Titel:
Keine Vaterschaftsanerkennung nach dem Tod der Mutter
Normenkette:
BGB § 1595 Abs. 1, Abs. 2
Leitsätze:
1. Das Zustimmungserfordernis der Mutter gem. § 1595 Abs. 1 BGB zur Vaterschaftsanerkennung gilt auch über ihren Tod hinaus. (Rn. 1) (redaktioneller Leitsatz)

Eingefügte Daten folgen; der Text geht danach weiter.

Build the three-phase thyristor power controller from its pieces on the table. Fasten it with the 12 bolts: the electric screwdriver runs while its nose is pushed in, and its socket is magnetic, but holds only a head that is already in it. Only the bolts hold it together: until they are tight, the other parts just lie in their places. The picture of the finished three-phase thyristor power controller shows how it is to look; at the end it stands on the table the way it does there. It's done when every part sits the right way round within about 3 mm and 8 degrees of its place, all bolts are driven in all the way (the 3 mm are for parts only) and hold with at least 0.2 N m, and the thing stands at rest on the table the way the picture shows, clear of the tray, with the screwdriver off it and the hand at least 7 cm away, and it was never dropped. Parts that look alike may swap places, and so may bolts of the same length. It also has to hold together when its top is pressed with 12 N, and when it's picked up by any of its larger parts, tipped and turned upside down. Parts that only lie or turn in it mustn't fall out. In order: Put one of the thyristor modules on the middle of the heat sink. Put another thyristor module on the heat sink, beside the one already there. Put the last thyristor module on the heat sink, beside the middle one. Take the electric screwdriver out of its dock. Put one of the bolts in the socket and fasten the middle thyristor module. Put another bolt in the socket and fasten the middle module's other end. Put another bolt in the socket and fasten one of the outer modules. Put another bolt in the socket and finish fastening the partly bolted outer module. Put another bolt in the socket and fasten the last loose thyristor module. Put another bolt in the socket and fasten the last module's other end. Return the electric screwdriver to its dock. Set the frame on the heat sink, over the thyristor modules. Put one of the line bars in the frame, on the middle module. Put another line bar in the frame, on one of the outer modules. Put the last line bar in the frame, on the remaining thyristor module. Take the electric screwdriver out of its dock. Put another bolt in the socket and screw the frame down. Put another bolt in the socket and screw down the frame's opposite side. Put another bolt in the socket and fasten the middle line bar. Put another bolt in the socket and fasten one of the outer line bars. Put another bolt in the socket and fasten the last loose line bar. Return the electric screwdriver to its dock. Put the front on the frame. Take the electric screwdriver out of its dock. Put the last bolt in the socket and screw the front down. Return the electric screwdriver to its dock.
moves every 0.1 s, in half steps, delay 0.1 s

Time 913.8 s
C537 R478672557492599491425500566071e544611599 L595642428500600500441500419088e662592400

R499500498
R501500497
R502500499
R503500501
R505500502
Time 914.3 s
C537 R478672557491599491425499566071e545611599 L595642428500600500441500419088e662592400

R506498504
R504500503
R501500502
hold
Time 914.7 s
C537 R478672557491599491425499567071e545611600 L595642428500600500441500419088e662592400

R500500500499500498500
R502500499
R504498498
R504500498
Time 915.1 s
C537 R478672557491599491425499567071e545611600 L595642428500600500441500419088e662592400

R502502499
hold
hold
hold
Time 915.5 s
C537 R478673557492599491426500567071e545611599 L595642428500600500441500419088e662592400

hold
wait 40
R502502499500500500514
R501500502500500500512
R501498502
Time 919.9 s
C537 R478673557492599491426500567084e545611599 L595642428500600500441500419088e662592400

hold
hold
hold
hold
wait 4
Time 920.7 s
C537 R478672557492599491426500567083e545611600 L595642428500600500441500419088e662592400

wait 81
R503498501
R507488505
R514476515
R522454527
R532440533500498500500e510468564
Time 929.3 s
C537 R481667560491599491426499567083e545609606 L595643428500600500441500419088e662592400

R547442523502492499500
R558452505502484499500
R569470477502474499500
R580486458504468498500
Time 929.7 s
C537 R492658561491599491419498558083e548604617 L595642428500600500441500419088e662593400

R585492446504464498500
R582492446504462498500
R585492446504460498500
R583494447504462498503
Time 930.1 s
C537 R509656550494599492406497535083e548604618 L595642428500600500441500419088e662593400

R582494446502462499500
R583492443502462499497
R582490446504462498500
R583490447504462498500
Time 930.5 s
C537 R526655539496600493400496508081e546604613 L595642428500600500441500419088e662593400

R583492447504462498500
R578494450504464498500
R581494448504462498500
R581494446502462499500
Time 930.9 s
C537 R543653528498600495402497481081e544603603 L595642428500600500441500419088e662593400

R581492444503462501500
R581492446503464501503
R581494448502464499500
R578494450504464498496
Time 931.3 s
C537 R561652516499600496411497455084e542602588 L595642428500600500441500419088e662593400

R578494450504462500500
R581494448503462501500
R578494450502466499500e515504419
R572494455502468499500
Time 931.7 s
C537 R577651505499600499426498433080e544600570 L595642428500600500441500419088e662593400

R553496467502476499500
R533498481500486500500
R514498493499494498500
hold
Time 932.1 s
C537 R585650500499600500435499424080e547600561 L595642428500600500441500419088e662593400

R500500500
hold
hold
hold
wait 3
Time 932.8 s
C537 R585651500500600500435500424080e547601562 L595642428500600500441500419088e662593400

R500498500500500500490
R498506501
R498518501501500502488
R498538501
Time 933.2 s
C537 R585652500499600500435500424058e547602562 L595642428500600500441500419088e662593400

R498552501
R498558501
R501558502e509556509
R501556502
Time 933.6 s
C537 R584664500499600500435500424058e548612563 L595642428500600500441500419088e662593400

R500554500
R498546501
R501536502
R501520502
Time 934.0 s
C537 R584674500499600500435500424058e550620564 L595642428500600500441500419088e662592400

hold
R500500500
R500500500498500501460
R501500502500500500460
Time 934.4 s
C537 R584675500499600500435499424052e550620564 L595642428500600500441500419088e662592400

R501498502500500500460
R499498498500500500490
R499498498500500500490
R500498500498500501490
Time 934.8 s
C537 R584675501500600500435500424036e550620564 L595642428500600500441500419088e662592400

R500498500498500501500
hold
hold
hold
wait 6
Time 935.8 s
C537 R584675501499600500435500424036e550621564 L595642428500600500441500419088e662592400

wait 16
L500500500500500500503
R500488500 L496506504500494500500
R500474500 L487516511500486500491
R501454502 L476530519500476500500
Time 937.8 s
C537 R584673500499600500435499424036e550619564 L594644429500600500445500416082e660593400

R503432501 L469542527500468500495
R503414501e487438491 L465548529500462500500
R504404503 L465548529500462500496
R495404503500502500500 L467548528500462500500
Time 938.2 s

2. Nach dem Tod der Mutter ist nur das gerichtliche Feststellungsverfahren möglich. (Rn. 1) (redaktioneller Leitsatz)
Schlagworte:
Vaterschaftsanerkennung, Zustimmungserfordernis, Abstammungsverhältnis, Tod der Mutter
Rechtsmittelinstanzen:
OLG Bamberg, Beschluss vom 26.01.2023 – 1 W 67/22
BGH Karlsruhe, Beschluss vom 30.08.2023 – XII ZB 48/23
BGH Karlsruhe, Berichtigungsbeschluss vom 08.11.2023 – XII ZB 48/23
Fundstelle:
BeckRS 2022, 42388
Tenor
Gemäß § 48 des Personenstandsgesetzes wird nach Anhörung der Beteiligten und nach Äußerung des Landratsamtes ... gebührenfrei angeordnet:
In dem Geburtenbuch/-registereintrag beim Standesamt ... Vaterschaftsanerkennung nicht beizuschreiben.
Gründe
1
Auf die zutreffenden Ausführungen des Standesamtes ... wird verwiesen.Das Zustimmungserfordernis des § 1595 Abs. 1 BGB gilt auch über den Tod der Mutter hinaus. Im Gesetzestext finden sich keine Anhaltspunkte für eine Einschränkung dieser Voraussetzung. Der Regierungsentwurf weist ausdrücklich darauf hin, dass beim Tod der Mutter nur das gerichtliche Feststellungsverfahren möglich ist. Auch nach dem Zweck der Regelung ist dies sachgerecht.
2
Zwar wäre nach dem Tod der Mutter noch die Zustimmung des Kindes nach Abs. 2 erforderlich, da der Verstorbenen kein Sorgerecht mehr zusteht. Die Zustimmung des Kindes oder dessen Vormunds bietet jedoch keine gleichwertige Gewähr für die Richtigkeit der Anerkennung, da das Kind naturgemäß keine vergleichbare Kenntnis von seiner Abstammung hat. Soweit die im Schrifttum verbreitete Gegenansicht anführt, gerade beim Tod der Mutter sei die zeitnahe Vaterschaftsanerkennung einem langwierigen Gerichtsverfahren vorzuziehen, sind dies Wertungen, die dem Gesetzgeber vorbehalten sind. Hätte der Gesetzgeber eine Ausnahme vom Zustimmungserfordernis vorsehen wollen, hätte dies im Gesetz Niederschlag gefunden. Eine teleologische Reduktion verbietet sich, da der Zweck der Regel nicht primär im Schutz der Mutter liegt, sondern auch gerade in der Gewährleistung der Statuswahrheit. Dementsprechend ist auch die Begründung des KG Berlin abzulehnen, das für das Entfallen der Voraussetzung der Zustimmung der Mutter im Fall ihres Todes unter anderem angeführt hat, andernfalls könne trotz des positiven Willens von Anerkennendem und Kind keine Vaterschaft begründet werden, wenn eine biologische Vaterschaft nicht (gerichtlich) feststellbar sei. Die Ermöglichung biologisch unzutreffender Abstammungsverhältnisse ist jedoch kein legitimer Zweck des Abstammungsrechts. Ein solcher Fall wäre vielmehr an den Regeln der Adoption zu messen.